The Trump administration is seeking complete dismantlement of Iran's uranium enrichment program, removal of enriched uranium stockpiles from Iranian territory, limits on ballistic missiles, reopening of the Strait of Hormuz, and an end to Iranian support for Hezbollah and Hamas. In exchange, the U.S. has offered phased sanctions relief and security guarantees.
Why is Pakistan mediating the US-Iran nuclear talks?
Pakistani Prime Minister Shehbaz Sharif and Field Marshal Asim Munir requested the ceasefire extension on 21 April 2026, and Islamabad agreed to host both rounds of talks. Pakistan's military establishment has longstanding ties to Washington and a border relationship with Iran, giving it credibility with both parties that European and Gulf mediators lacked.
Who is Iran's new Supreme Leader?
Mojtaba Khamenei, son of killed Supreme Leader Ali Khamenei, was named as his successor after the 28 February 2026 U.S.-Israeli strikes on Iran.
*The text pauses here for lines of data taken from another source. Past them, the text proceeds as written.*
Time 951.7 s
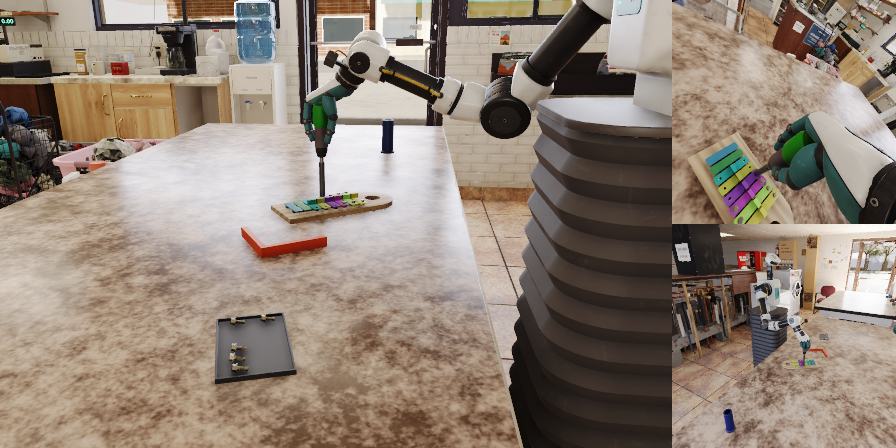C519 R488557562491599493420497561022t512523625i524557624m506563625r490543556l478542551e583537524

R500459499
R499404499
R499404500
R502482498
As of 26 April 2026, Mojtaba had not made a public appearance. Foreign Minister Abbas Araghchi has been the primary public face of Iran in the nuclear negotiations.
What is the Strait of Hormuz blockade and why does it matter?
The United States imposed a naval blockade on ships linked to Iranian interests in the Strait of Hormuz beginning 13 April 2026. The strait carries approximately 20% of global oil trade. Iran's FM Araghchi called the blockade an "act of war." The Oxford Institute for Energy Studies estimated on 22 April that Iran is losing approximately $400 million per day in oil revenue as a result.
How would a deal affect oil prices?
Goldman Sachs estimated on 18 April 2026 that a diplomatic resolution including reopening the Strait of Hormuz would push Brent crude from above $105 toward $75–$80 per barrel. A breakdown in talks would likely send Brent above $120. Brent has traded above $100 since the blockade took effect on 14 April 2026.